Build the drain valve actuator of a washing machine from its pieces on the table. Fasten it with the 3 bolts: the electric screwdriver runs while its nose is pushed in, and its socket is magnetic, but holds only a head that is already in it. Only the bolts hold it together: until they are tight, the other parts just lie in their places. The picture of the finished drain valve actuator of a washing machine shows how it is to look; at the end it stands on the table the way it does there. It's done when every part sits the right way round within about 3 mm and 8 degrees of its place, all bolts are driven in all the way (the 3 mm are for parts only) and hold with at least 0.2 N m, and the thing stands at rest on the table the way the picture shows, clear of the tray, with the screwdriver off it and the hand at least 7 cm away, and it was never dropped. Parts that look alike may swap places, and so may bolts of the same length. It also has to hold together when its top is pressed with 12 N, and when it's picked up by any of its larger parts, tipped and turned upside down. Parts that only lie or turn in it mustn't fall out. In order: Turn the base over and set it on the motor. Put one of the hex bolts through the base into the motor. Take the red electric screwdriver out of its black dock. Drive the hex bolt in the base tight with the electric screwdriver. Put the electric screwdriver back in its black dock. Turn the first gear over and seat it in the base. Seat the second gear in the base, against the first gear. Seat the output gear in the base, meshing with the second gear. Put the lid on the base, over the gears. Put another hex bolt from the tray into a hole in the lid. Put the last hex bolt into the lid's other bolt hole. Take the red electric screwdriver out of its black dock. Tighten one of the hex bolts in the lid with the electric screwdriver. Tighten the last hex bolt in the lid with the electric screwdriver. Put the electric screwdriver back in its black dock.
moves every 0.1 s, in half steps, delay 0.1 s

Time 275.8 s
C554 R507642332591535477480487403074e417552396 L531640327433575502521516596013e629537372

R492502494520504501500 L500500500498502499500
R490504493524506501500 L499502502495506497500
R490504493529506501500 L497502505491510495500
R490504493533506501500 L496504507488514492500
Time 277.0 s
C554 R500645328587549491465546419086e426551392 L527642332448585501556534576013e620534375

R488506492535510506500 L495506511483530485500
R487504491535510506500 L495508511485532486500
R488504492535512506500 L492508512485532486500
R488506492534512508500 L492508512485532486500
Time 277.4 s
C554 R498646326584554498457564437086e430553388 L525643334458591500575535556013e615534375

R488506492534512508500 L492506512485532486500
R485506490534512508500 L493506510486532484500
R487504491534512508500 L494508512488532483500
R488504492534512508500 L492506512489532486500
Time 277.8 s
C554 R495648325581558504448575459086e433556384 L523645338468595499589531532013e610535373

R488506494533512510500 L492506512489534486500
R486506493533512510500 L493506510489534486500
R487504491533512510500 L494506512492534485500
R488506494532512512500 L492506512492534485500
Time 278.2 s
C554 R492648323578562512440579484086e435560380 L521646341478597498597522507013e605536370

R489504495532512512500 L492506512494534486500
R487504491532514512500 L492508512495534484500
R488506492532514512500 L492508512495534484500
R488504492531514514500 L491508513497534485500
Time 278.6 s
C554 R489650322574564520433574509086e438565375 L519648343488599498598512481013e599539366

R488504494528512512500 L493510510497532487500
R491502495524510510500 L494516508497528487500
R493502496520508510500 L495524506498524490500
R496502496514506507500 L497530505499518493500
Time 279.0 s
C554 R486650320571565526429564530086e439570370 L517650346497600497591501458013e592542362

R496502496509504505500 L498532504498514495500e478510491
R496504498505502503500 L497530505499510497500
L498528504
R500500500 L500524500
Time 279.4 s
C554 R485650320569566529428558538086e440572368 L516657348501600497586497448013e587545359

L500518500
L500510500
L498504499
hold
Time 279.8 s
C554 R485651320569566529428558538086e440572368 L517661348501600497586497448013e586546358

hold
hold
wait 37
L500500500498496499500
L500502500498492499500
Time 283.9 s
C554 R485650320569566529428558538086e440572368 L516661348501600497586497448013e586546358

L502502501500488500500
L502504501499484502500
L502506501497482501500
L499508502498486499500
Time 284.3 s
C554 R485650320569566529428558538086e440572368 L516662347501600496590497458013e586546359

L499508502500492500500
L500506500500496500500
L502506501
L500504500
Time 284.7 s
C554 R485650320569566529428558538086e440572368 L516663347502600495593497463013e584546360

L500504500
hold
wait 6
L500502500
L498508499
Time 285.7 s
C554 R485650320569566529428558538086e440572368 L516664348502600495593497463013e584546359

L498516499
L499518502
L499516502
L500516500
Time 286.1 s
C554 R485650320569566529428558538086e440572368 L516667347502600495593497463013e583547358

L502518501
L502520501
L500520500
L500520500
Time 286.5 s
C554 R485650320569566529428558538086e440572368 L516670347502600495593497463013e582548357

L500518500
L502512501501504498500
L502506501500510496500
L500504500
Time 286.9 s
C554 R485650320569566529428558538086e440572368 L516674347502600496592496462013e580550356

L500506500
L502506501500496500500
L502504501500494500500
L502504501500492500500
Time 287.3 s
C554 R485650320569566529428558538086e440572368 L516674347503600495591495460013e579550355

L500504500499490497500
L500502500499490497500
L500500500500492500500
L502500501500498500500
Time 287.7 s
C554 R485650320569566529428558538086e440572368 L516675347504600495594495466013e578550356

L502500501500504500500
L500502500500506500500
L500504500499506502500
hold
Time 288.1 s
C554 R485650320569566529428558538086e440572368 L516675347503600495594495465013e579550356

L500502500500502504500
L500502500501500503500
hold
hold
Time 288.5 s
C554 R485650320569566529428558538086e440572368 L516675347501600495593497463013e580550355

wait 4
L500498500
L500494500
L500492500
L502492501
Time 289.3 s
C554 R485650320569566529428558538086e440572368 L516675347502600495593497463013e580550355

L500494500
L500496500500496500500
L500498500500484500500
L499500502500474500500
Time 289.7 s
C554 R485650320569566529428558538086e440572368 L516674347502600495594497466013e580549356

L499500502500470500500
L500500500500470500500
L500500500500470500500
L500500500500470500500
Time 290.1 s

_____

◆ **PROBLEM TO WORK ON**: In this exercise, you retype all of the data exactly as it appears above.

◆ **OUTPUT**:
Build the drain valve actuator of a washing machine from its pieces on the table. Fasten it with the 3 bolts: the electric screwdriver runs while its nose is pushed in, and its socket is magnetic, but holds only a head that is already in it. Only the bolts hold it together: until they are tight, the other parts just lie in their places. The picture of the finished drain valve actuator of a washing machine shows how it is to look; at the end it stands on the table the way it does there. It's done when every part sits the right way round within about 3 mm and 8 degrees of its place, all bolts are driven in all the way (the 3 mm are for parts only) and hold with at least 0.2 N m, and the thing stands at rest on the table the way the picture shows, clear of the tray, with the screwdriver off it and the hand at least 7 cm away, and it was never dropped. Parts that look alike may swap places, and so may bolts of the same length. It also has to hold together when its top is pressed with 12 N, and when it's picked up by any of its larger parts, tipped and turned upside down. Parts that only lie or turn in it mustn't fall out. In order: Turn the base over and set it on the motor. Put one of the hex bolts through the base into the motor. Take the red electric screwdriver out of its black dock. Drive the hex bolt in the base tight with the electric screwdriver. Put the electric screwdriver back in its black dock. Turn the first gear over and seat it in the base. Seat the second gear in the base, against the first gear. Seat the output gear in the base, meshing with the second gear. Put the lid on the base, over the gears. Put another hex bolt from the tray into a hole in the lid. Put the last hex bolt into the lid's other bolt hole. Take the red electric screwdriver out of its black dock. Tighten one of the hex bolts in the lid with the electric screwdriver. Tighten the last hex bolt in the lid with the electric screwdriver. Put the electric screwdriver back in its black dock.
moves every 0.1 s, in half steps, delay 0.1 s

Time 275.8 s
C554 R507642332591535477480487403074e417552396 L531640327433575502521516596013e629537372

R492502494520504501500 L500500500498502499500
R490504493524506501500 L499502502495506497500
R490504493529506501500 L497502505491510495500
R490504493533506501500 L496504507488514492500
Time 277.0 s
C554 R500645328587549491465546419086e426551392 L527642332448585501556534576013e620534375

R488506492535510506500 L495506511483530485500
R487504491535510506500 L495508511485532486500
R488504492535512506500 L492508512485532486500
R488506492534512508500 L492508512485532486500
Time 277.4 s
C554 R498646326584554498457564437086e430553388 L525643334458591500575535556013e615534375

R488506492534512508500 L492506512485532486500
R485506490534512508500 L493506510486532484500
R487504491534512508500 L494508512488532483500
R488504492534512508500 L492506512489532486500
Time 277.8 s
C554 R495648325581558504448575459086e433556384 L523645338468595499589531532013e610535373

R488506494533512510500 L492506512489534486500
R486506493533512510500 L493506510489534486500
R487504491533512510500 L494506512492534485500
R488506494532512512500 L492506512492534485500
Time 278.2 s
C554 R492648323578562512440579484086e435560380 L521646341478597498597522507013e605536370

R489504495532512512500 L492506512494534486500
R487504491532514512500 L492508512495534484500
R488506492532514512500 L492508512495534484500
R488504492531514514500 L491508513497534485500
Time 278.6 s
C554 R489650322574564520433574509086e438565375 L519648343488599498598512481013e599539366

R488504494528512512500 L493510510497532487500
R491502495524510510500 L494516508497528487500
R493502496520508510500 L495524506498524490500
R496502496514506507500 L497530505499518493500
Time 279.0 s
C554 R486650320571565526429564530086e439570370 L517650346497600497591501458013e592542362

R496502496509504505500 L498532504498514495500e478510491
R496504498505502503500 L497530505499510497500
L498528504
R500500500 L500524500
Time 279.4 s
C554 R485650320569566529428558538086e440572368 L516657348501600497586497448013e587545359

L500518500
L500510500
L498504499
hold
Time 279.8 s
C554 R485651320569566529428558538086e440572368 L517661348501600497586497448013e586546358

hold
hold
wait 37
L500500500498496499500
L500502500498492499500
Time 283.9 s
C554 R485650320569566529428558538086e440572368 L516661348501600497586497448013e586546358

L502502501500488500500
L502504501499484502500
L502506501497482501500
L499508502498486499500
Time 284.3 s
C554 R485650320569566529428558538086e440572368 L516662347501600496590497458013e586546359

L499508502500492500500
L500506500500496500500
L502506501
L500504500
Time 284.7 s
C554 R485650320569566529428558538086e440572368 L516663347502600495593497463013e584546360

L500504500
hold
wait 6
L500502500
L498508499
Time 285.7 s
C554 R485650320569566529428558538086e440572368 L516664348502600495593497463013e584546359

L498516499
L499518502
L499516502
L500516500
Time 286.1 s
C554 R485650320569566529428558538086e440572368 L516667347502600495593497463013e583547358

L502518501
L502520501
L500520500
L500520500
Time 286.5 s
C554 R485650320569566529428558538086e440572368 L516670347502600495593497463013e582548357

L500518500
L502512501501504498500
L502506501500510496500
L500504500
Time 286.9 s
C554 R485650320569566529428558538086e440572368 L516674347502600496592496462013e580550356

L500506500
L502506501500496500500
L502504501500494500500
L502504501500492500500
Time 287.3 s
C554 R485650320569566529428558538086e440572368 L516674347503600495591495460013e579550355

L500504500499490497500
L500502500499490497500
L500500500500492500500
L502500501500498500500
Time 287.7 s
C554 R485650320569566529428558538086e440572368 L516675347504600495594495466013e578550356

L502500501500504500500
L500502500500506500500
L500504500499506502500
hold
Time 288.1 s
C554 R485650320569566529428558538086e440572368 L516675347503600495594495465013e579550356

L500502500500502504500
L500502500501500503500
hold
hold
Time 288.5 s
C554 R485650320569566529428558538086e440572368 L516675347501600495593497463013e580550355

wait 4
L500498500
L500494500
L500492500
L502492501
Time 289.3 s
C554 R485650320569566529428558538086e440572368 L516675347502600495593497463013e580550355

L500494500
L500496500500496500500
L500498500500484500500
L499500502500474500500
Time 289.7 s
C554 R485650320569566529428558538086e440572368 L516674347502600495594497466013e580549356

L499500502500470500500
L500500500500470500500
L500500500500470500500
L500500500500470500500
Time 290.1 s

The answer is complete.